What about public acceptance?

What killed those who were infected after the disease was first discovered wasn't really the disease as such, but opportunistic infections that resulted from the impairment of the immune system. In the 80s, most patients died from the Kaposi sarcoma, a cancer of the skin, which caused dark spots and led to the stigmatization of those infected. Thanks to successful therapies, that has changed quite a bit and the disease has become less visible to the public. At the same time, we are now aware that everyday social contact with infected people is not increasing risk of infection.

Thomas Neuwirth, the given name of the character Conchita Wurst, recently revealed that he has been infected for years, but that, nevertheless, he remains in good health. How would you assess the conditions of those living with the infection?
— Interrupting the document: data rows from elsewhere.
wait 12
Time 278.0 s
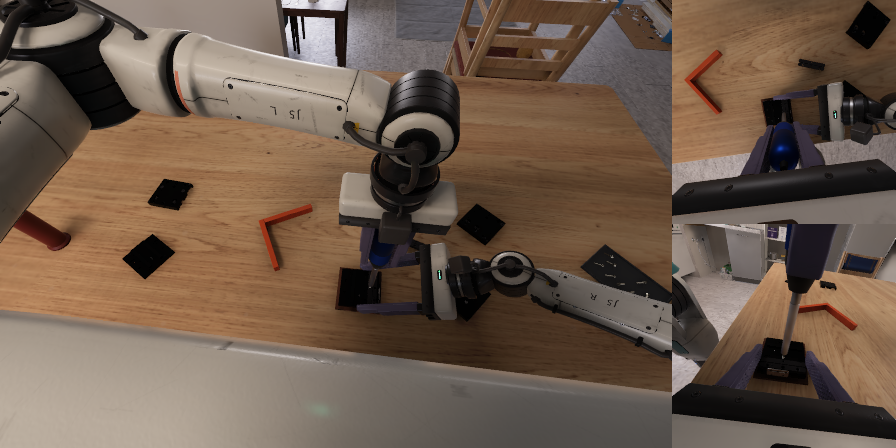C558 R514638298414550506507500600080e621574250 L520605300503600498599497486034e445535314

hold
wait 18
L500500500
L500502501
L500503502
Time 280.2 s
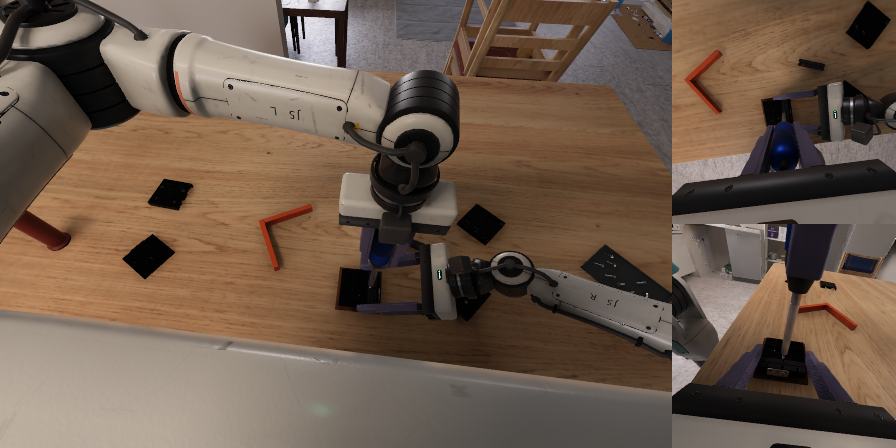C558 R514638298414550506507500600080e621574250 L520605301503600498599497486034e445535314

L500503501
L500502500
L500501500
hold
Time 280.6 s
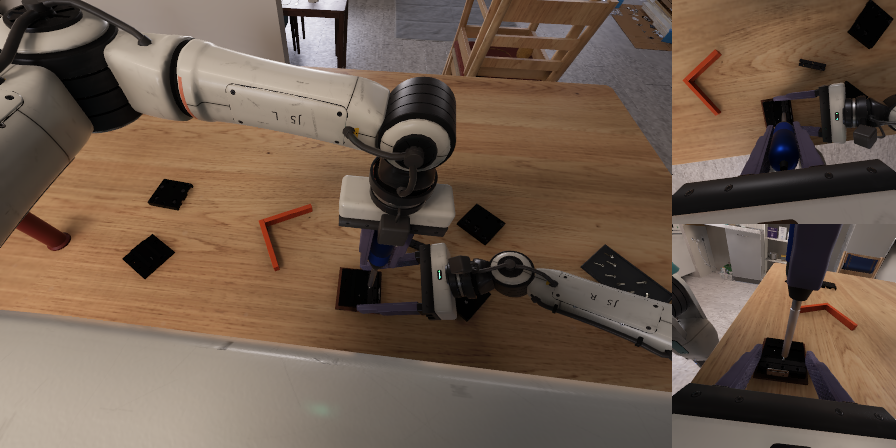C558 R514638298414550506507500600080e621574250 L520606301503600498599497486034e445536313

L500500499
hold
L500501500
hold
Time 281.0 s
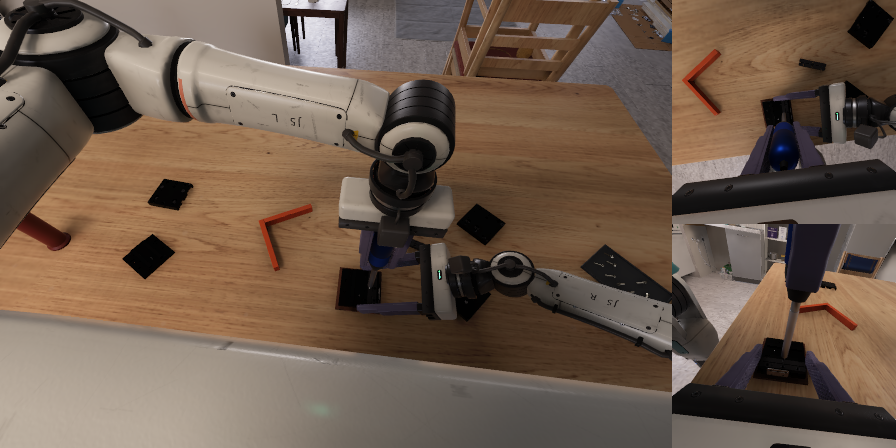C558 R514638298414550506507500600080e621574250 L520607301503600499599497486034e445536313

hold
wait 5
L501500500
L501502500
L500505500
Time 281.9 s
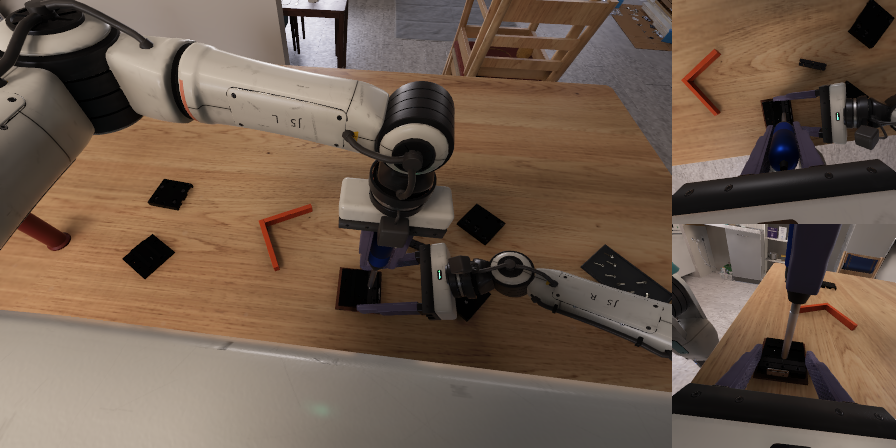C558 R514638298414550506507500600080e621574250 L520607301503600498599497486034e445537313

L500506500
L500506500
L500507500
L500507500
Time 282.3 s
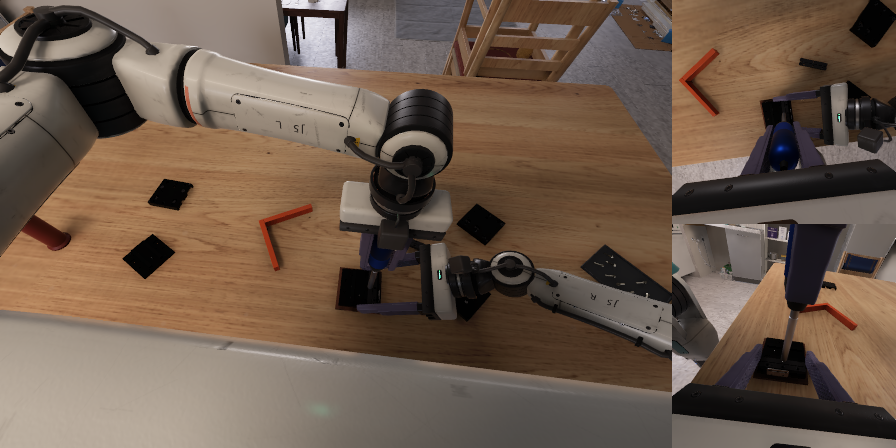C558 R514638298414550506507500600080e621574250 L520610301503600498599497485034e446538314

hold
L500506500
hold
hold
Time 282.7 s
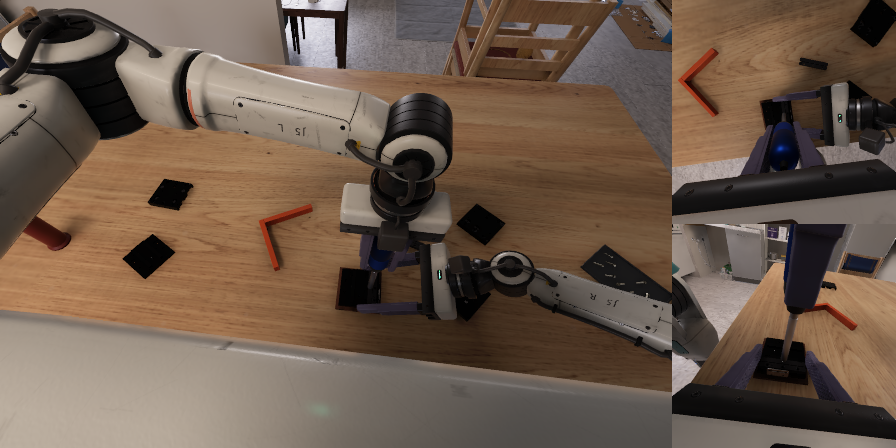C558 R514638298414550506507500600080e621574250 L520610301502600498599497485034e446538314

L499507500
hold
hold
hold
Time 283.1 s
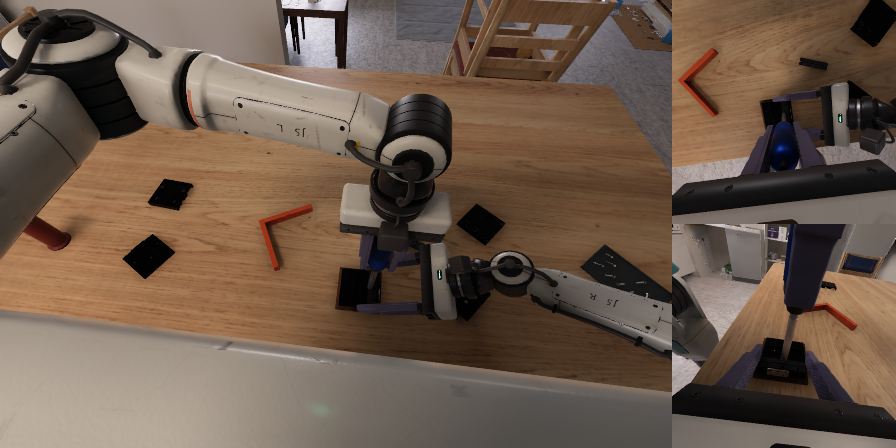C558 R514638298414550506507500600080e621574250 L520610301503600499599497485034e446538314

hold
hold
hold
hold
Medications used in the mid-90s to treat the infection certainly had more severe side effects than those that are available now. But of course, we can only know the short-term experience – those from around five or ten years. That makes it hard to say what possible side effects will arise 40 years down the road. Some experts claim they can guarantee an almost normal life expectancy. I hope this will turn out to be true. But as we still don't have long-term implimentation of these drugs, I have some doubts.
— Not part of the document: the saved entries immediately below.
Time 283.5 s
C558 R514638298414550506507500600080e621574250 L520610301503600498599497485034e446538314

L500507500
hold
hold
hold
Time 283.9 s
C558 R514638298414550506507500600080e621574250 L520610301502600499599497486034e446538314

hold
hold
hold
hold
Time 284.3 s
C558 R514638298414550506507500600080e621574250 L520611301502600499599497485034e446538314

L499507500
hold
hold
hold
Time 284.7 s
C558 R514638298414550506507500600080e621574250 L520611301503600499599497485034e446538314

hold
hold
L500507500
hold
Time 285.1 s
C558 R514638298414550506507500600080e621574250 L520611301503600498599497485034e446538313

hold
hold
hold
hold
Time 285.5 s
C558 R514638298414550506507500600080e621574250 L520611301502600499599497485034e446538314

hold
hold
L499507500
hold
Eurovision Song Contest 2014 Conchita Wurst holds the crystal microphone award
2014 Eurovision award winner Conchita WurstImage: Reuters

Are we already aware of some of the side effects in those medications currently in use?
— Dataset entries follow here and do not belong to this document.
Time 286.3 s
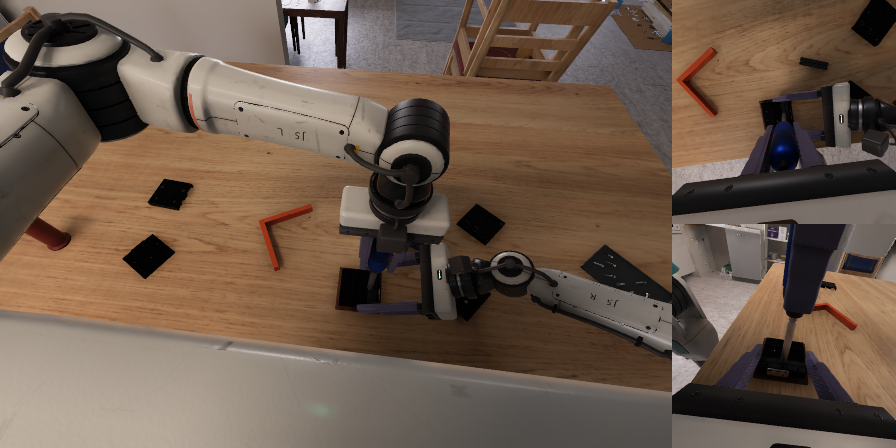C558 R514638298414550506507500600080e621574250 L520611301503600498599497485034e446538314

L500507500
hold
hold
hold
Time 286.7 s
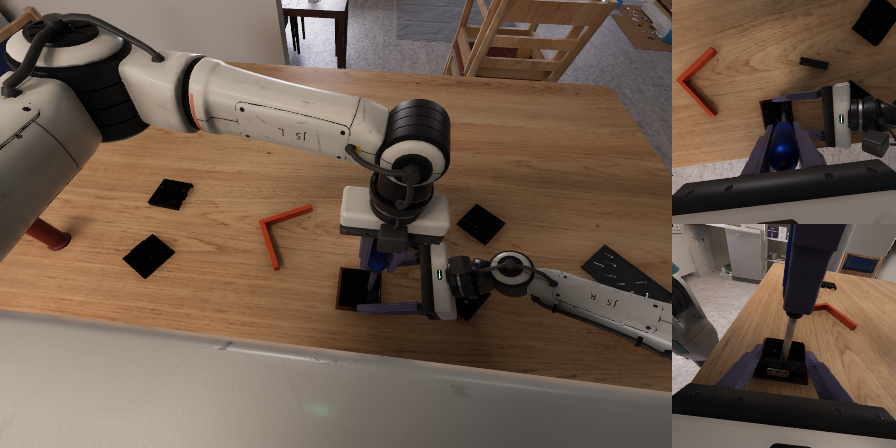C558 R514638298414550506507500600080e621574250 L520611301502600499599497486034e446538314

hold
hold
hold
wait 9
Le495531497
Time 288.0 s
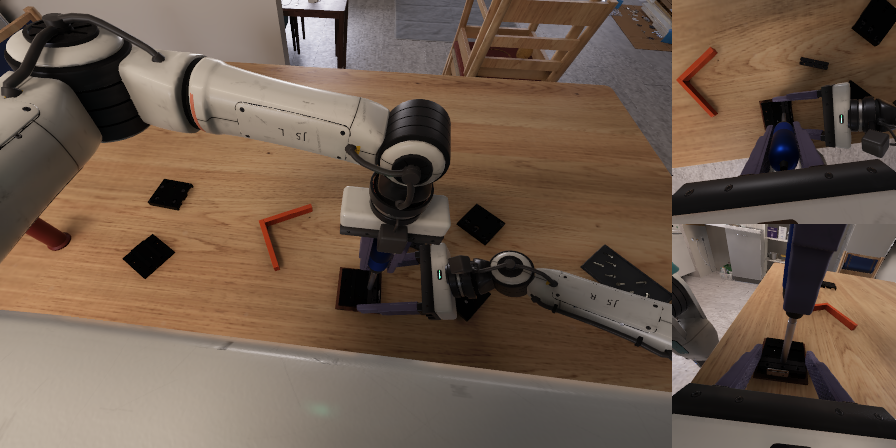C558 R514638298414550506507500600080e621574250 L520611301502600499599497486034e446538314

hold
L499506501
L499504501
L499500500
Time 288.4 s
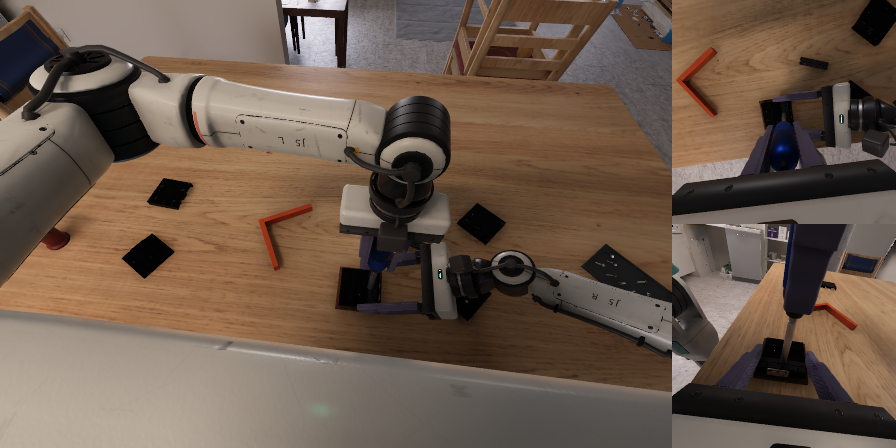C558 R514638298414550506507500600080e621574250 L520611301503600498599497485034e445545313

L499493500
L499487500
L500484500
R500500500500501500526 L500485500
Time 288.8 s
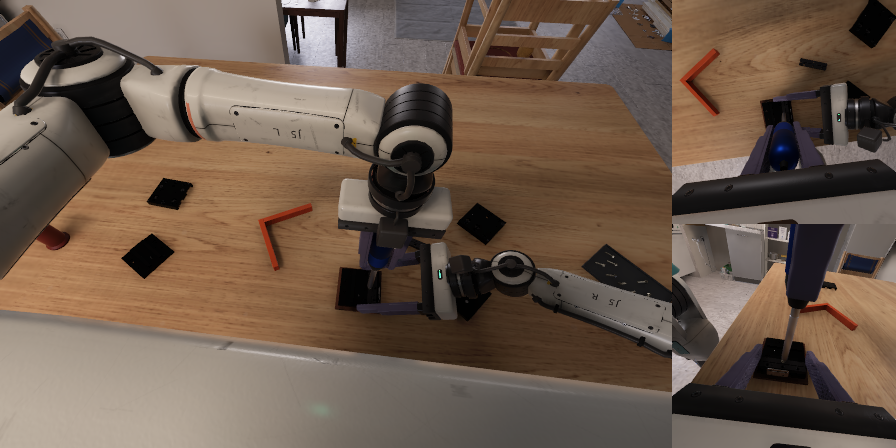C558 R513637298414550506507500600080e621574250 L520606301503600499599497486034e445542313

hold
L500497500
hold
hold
People who have been treated for a long time tend to be affected by the classical symptoms of aging, including cardiovascular disease and osteoporosis, at a much earlier time than those people who have not been infected by HIV. It looks as though the virus itself, as well as the medicines used pose a challenge to the body.

Neuwirth wrote on Instagram that he was permanently below the detectable limits of the virus, and was therefore not able to infect other people.

We're now talking about a treatable chronic disease. As long as the virus in the blood of infected people is kept below the detection limit via the use of drugs, it's almost impossible for them to pass on the virus. But as there's never an abolute certainty in medicine, I wouldn't say that infection can be ruled out 100%. If a pregnant woman were to receive a combined therapy at an early stage that keeps the virus below the detection limit, it's highly unlikely that she will pass on the virus to her unborn child.

Given the progress made in treatment, do you see a danger in people becoming less careful about prevention?

One cannot deny the success of the therapies. But experts see a dangerous pitfall in prevention strategies with two sides to the same coin: they don't work in the long-term if fear is brought into play but careful behavior is not exactly being promoted if people are not made afraid of being infected. And some infected people do have problems with the drugs on a physical and psychological level. To put it very clearly: not being infected is still certainly a much better option than being treated.